Sa joue caressa la mienne lorsqu’elle s’écarta doucement. Nos souffles se croisèrent l’espace d’une seconde avant que je ne me ressaisisse brusquement. Je la saisis par les épaules et l’éloignai de moi à bout de bras. Il était hors de question de céder à cette faiblesse. Car c’était bien ce qu’elle était : une faiblesse qui annihilait mon bon sens et me faisait oublier les principes qui dictaient ma conduite depuis si longtemps. Elle me fixa sans comprendre. Comment le pouvait-elle ? J’avais tout fait depuis des semaines pour que l’on arrive là, pour qu’elle se rapproche de moi, qu’elle dépende de moi et je la repoussais sans être capable de formuler la moindre explication.

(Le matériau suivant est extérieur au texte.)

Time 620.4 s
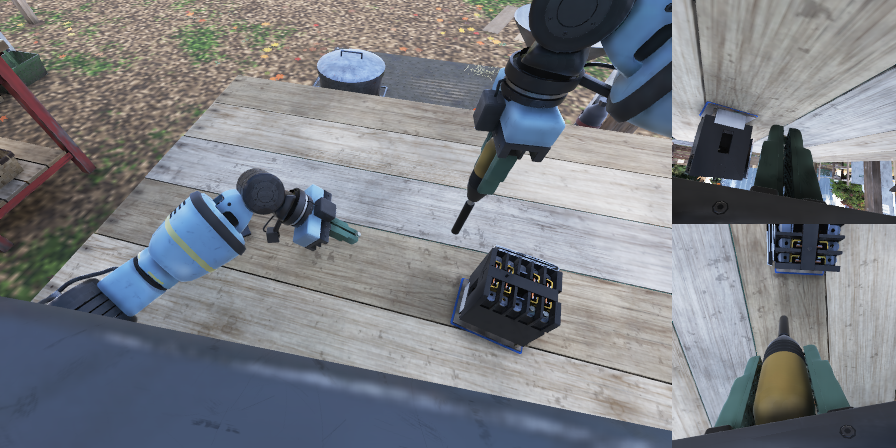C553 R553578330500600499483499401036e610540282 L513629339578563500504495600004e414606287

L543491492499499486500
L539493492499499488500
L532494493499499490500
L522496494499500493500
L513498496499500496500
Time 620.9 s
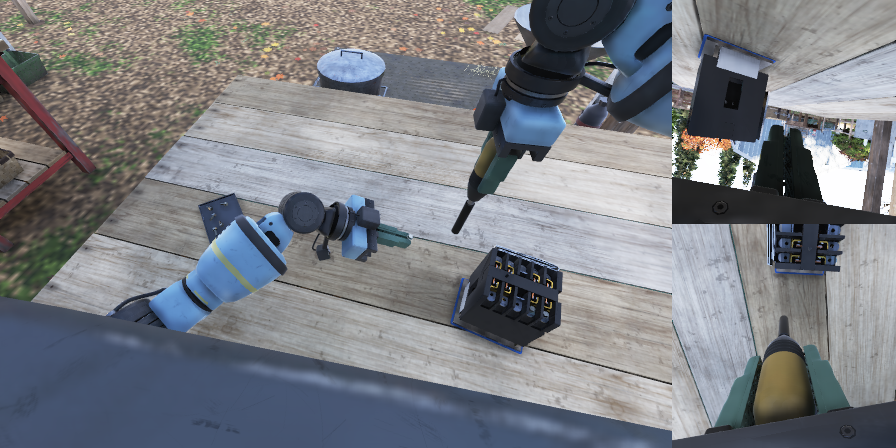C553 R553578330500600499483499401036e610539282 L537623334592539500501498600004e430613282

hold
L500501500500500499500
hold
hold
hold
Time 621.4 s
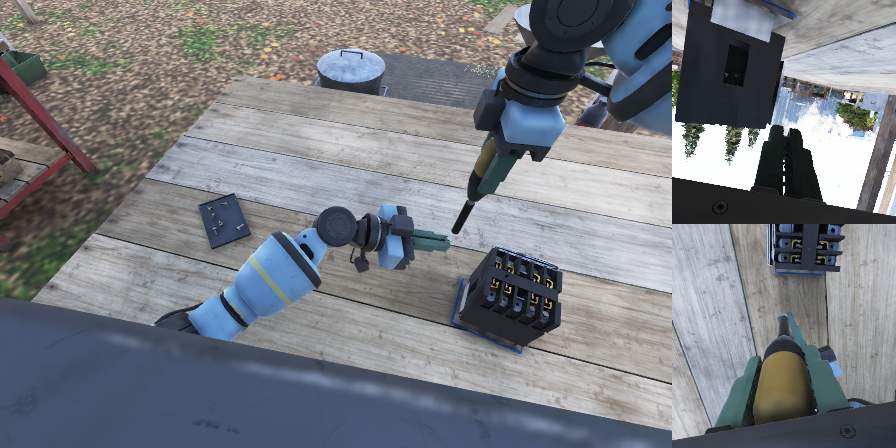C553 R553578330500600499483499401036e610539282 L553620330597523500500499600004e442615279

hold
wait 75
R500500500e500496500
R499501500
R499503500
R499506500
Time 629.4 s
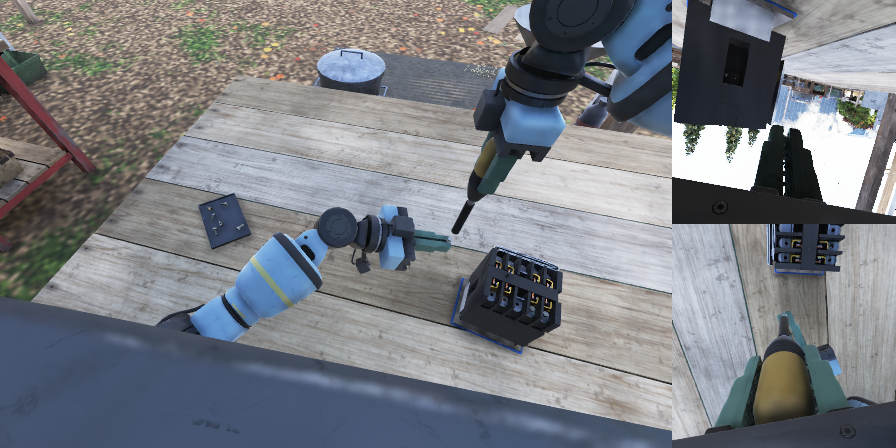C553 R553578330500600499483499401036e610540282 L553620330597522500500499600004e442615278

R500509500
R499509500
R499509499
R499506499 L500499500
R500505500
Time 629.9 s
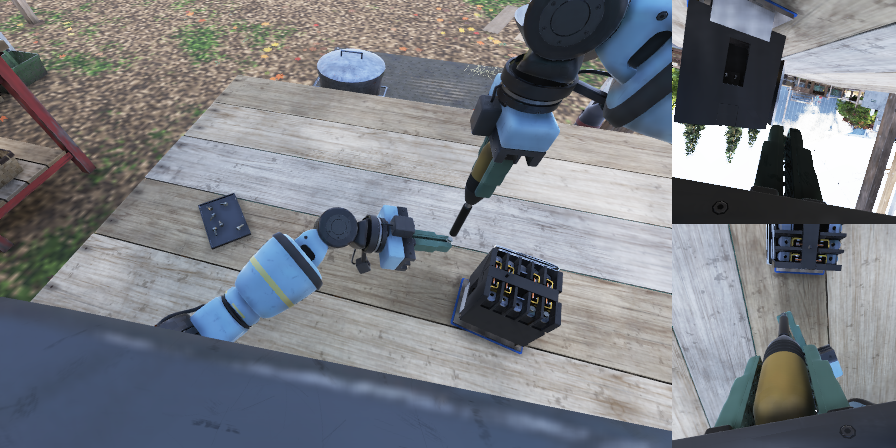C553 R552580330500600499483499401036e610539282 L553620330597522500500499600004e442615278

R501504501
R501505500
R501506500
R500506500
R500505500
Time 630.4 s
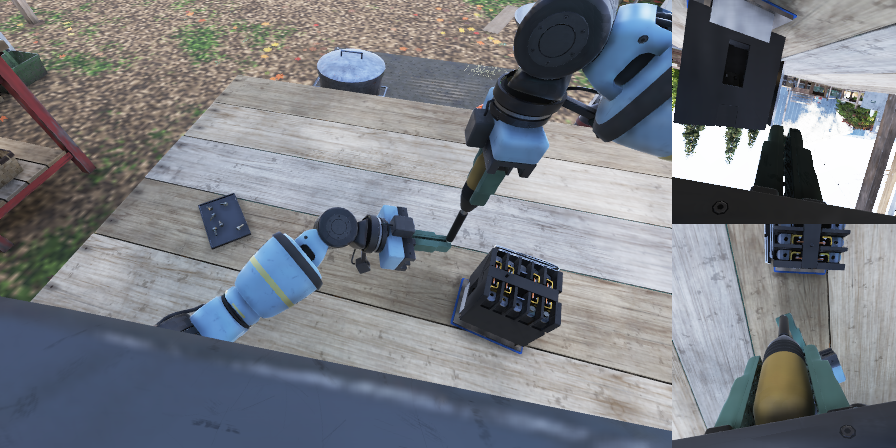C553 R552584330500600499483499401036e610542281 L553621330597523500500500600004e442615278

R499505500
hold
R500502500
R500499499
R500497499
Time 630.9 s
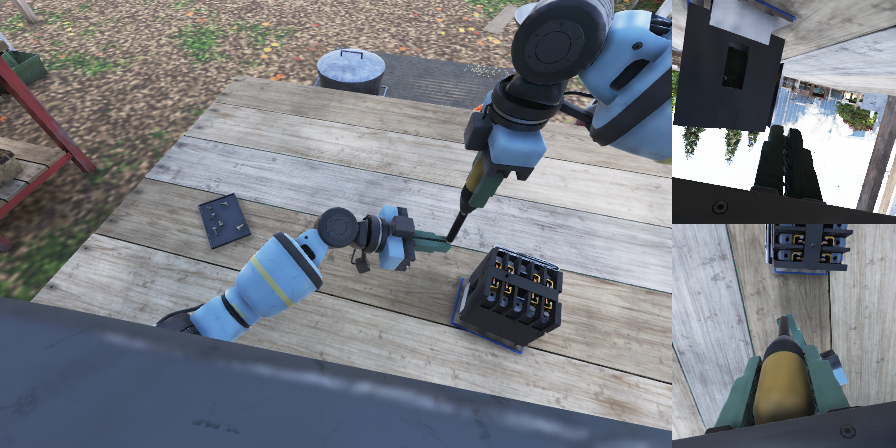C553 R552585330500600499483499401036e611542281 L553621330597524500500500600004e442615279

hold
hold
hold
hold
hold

— Il est tard. Retourne te coucher, nous parlerons demain, lui assénai-je de ce ton autoritaire et paternaliste derrière lequel il m’était si simple de me retrancher mais qui sonnait de plus en plus faux même à mes propres oreilles.
Son visage se ferma aussitôt. Elle se dégagea de mes mains toujours posées sur ses épaules. Elle me dévisagea froidement avant de s’éloigner sans un mot. Je venais de la blesser, de la rejeter au pire moment mais surtout de mettre fin à cette sérénité de pure façade que nous nous étions l’un et l’autre efforcés de construire.